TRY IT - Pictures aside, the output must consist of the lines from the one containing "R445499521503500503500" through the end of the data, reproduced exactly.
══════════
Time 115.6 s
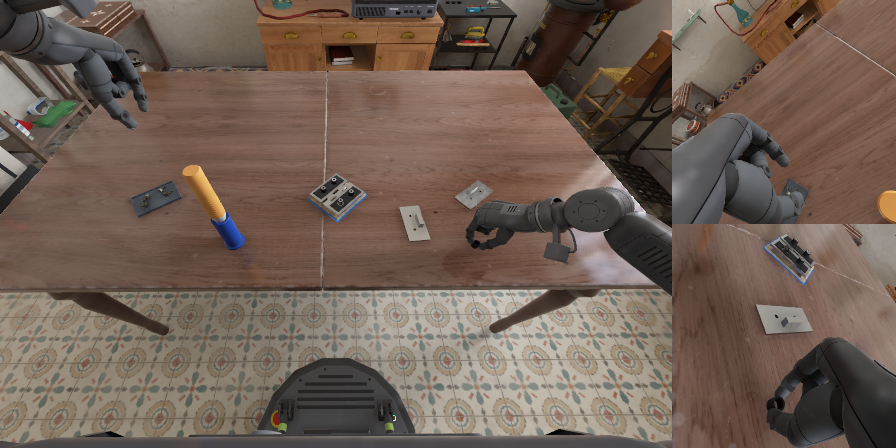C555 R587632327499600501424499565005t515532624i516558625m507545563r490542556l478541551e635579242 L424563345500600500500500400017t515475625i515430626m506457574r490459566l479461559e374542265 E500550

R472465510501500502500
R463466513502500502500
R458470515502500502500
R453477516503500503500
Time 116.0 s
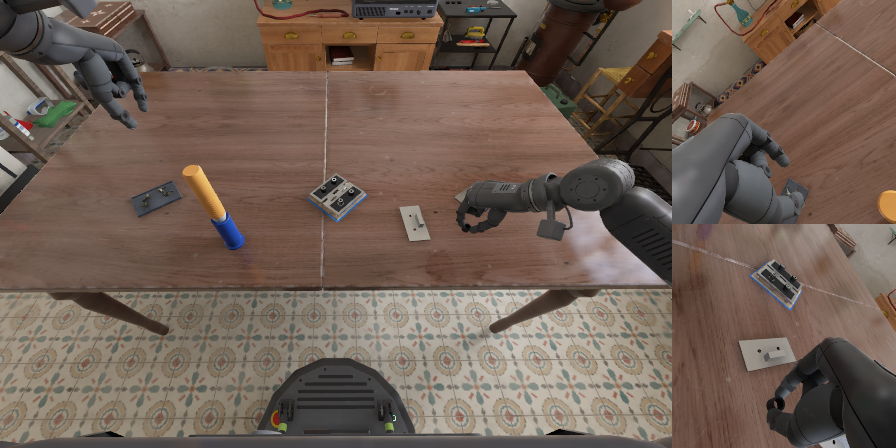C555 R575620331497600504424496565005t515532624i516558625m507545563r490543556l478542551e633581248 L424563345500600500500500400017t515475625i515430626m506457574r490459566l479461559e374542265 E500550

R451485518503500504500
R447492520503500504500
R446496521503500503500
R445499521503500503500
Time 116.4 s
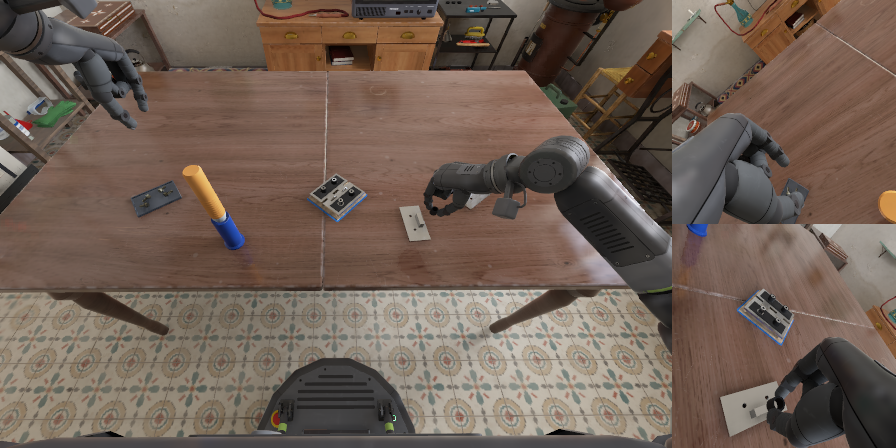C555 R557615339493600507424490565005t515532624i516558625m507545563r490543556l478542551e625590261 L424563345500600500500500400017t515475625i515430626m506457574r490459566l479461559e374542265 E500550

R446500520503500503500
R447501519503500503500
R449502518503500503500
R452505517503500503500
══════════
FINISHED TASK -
R445499521503500503500
Time 116.4 s
C555 R557615339493600507424490565005t515532624i516558625m507545563r490543556l478542551e625590261 L424563345500600500500500400017t515475625i515430626m506457574r490459566l479461559e374542265 E500550

R446500520503500503500
R447501519503500503500
R449502518503500503500
R452505517503500503500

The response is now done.